March 11, 2005, 08:17 AM

I'm writing a phong shader for my software renderer. I've written the code to interpolate the vertex normals across the triangle but then I realized that the direction to the light source vector will also change across the surface (assuming the light source is fairly close to the objects and the triangles are fairly large). How do people deal with this? Do you also interpolate the light source direction vectors across the surface or do you calculate the position of each pixel in 3D space and calculate the source direction for each one or what? Maybe you just make sure the light source is a long way away but I like the variation of intensity that a close light source creates on large flat surfaces - using my Gouraud shader.

Thanks

Peter Bone

 
Reedbeta

March 11, 2005, 02:40 PM

Yes, we linearly interpolate the vector to the light source over the triangle, in the same way that vertex normals are interpolated.

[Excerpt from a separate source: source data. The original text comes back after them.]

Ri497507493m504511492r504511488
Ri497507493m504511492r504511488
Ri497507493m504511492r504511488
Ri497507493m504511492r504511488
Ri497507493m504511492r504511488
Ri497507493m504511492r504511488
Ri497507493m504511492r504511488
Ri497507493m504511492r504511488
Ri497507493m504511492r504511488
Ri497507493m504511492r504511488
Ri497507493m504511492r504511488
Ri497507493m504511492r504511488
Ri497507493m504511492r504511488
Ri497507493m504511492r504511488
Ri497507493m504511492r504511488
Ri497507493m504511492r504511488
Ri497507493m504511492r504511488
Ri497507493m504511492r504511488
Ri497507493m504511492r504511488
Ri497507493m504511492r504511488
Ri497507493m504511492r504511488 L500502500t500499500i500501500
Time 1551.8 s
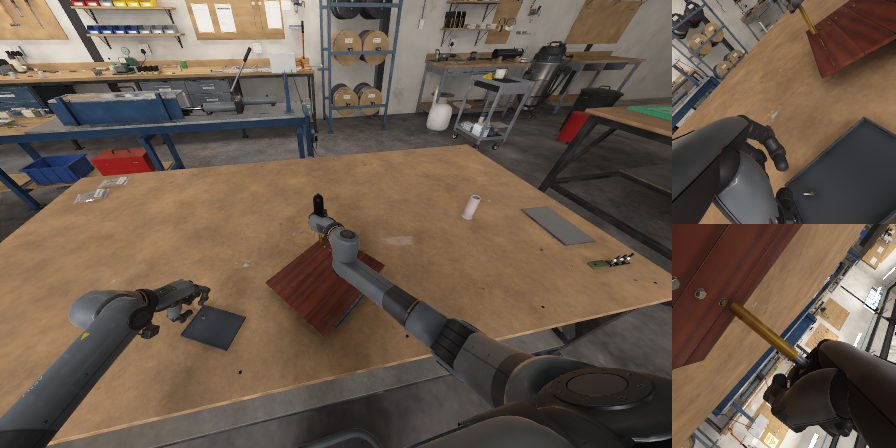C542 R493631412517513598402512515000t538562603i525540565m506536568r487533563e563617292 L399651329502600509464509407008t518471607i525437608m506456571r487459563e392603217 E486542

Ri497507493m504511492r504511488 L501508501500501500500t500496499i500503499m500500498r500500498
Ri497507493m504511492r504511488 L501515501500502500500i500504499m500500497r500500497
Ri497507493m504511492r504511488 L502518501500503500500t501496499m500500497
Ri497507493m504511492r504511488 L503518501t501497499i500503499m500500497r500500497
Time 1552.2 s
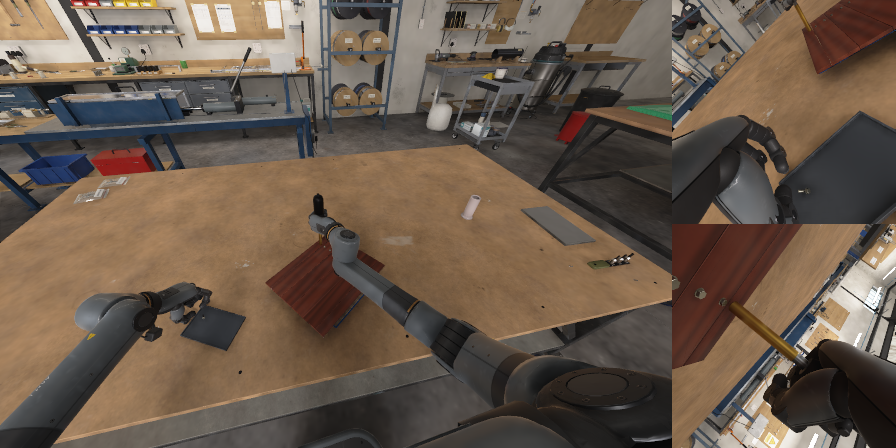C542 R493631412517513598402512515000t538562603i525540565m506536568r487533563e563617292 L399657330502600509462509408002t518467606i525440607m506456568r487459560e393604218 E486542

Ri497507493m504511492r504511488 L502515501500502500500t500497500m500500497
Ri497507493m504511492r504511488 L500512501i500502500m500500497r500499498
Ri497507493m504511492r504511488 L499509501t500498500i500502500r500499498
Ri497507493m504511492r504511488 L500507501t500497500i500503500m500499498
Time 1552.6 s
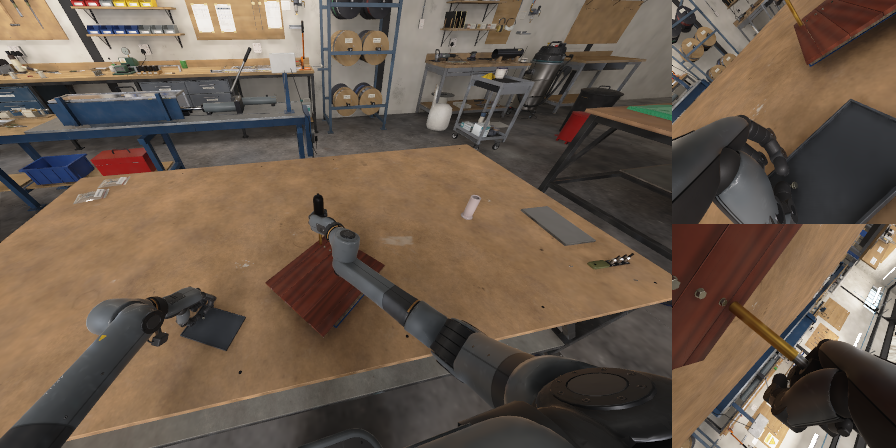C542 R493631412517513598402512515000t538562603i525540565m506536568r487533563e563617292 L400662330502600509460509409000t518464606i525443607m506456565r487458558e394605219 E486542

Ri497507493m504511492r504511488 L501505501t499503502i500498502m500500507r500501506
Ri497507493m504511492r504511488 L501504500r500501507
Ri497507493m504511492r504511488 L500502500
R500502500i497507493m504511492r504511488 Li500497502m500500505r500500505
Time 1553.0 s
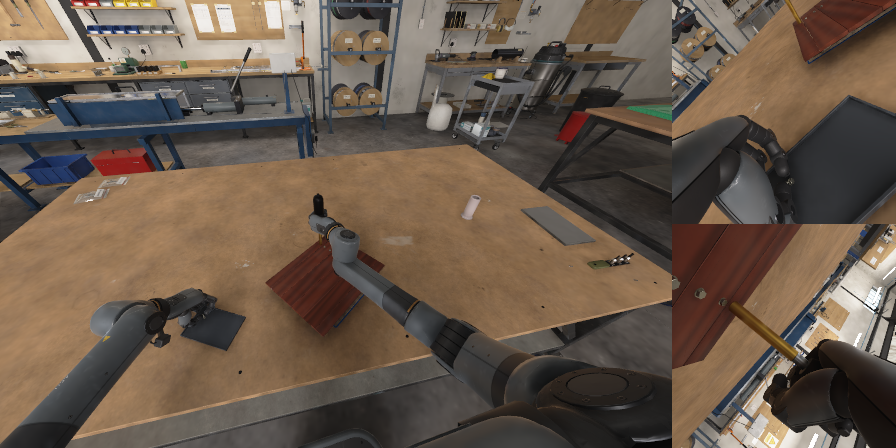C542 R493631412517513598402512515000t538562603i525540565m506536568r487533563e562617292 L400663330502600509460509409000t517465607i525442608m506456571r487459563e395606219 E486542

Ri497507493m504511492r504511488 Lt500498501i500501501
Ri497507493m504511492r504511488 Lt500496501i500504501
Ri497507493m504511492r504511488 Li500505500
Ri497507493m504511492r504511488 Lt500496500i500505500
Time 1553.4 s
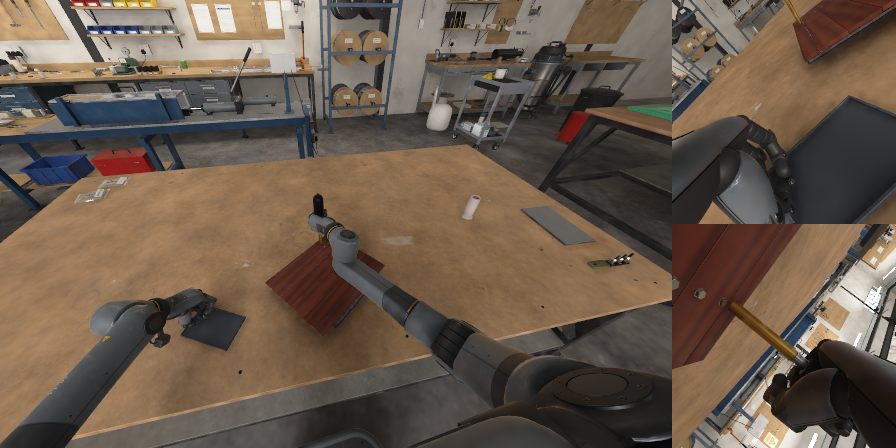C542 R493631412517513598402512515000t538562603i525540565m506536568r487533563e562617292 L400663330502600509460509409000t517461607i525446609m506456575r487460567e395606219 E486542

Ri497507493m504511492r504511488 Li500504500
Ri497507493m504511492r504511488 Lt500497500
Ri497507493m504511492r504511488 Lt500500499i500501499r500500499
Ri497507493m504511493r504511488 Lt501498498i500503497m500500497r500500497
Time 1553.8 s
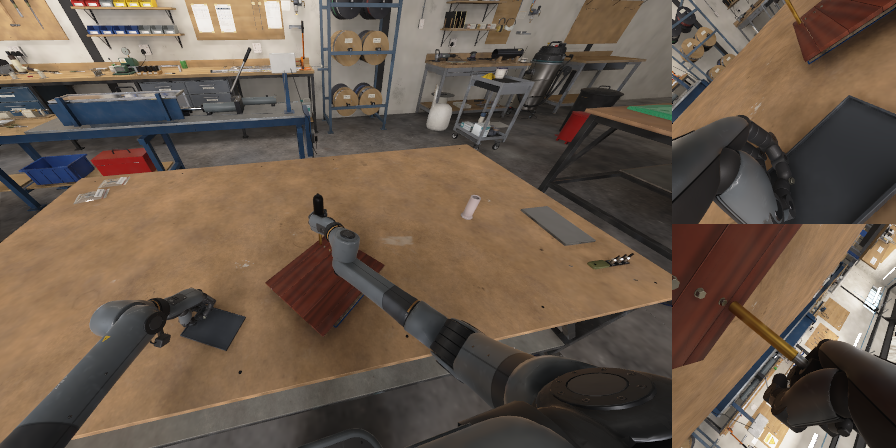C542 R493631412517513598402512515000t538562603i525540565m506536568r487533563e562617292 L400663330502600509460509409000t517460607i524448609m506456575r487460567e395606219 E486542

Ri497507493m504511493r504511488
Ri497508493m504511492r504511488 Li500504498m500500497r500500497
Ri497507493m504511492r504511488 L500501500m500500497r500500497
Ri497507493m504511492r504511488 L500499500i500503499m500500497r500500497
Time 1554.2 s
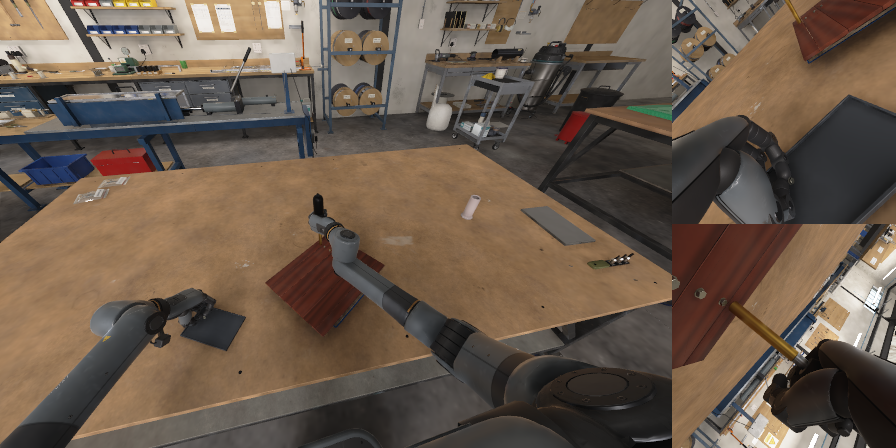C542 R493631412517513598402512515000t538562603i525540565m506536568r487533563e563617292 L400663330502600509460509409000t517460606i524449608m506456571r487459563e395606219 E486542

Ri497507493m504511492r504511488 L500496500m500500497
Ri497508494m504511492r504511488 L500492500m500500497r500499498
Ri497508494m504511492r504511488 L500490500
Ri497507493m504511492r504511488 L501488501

Note that both normals and light vectors should be normalized after interpolation (i.e. for each pixel). Vertex normals should also be normalized before interpolation (in addition to after interpolation), but light vectors should NOT be normalized before interpolation.

 
Peter Bone

March 14, 2005, 07:46 AM

Thanks. Yes I'm normalizing my vertex normals before and after interpolation. Why should the light source direction not be normalized before interpolation?
Also, does anyone know where I can find a fixed point square root function (preferably in pascal) to speed up my normalization? It's now the only bit of floating point I'm still using.

Thanks

Peter Bone

 
Reedbeta

March 14, 2005, 11:39 PM

If the light source direction is normalized before the interpolation, then the output of the interpolation will not be correct - the resulting vector will not point at the light. It would be too complicated to show why with ASCII-art, but you can see this most easily by drawing a diagram that shows the light source close to one corner of a triangle - consider what happens to the light source vector as it is interpolated, and what would happen if you normalized it before interpolation.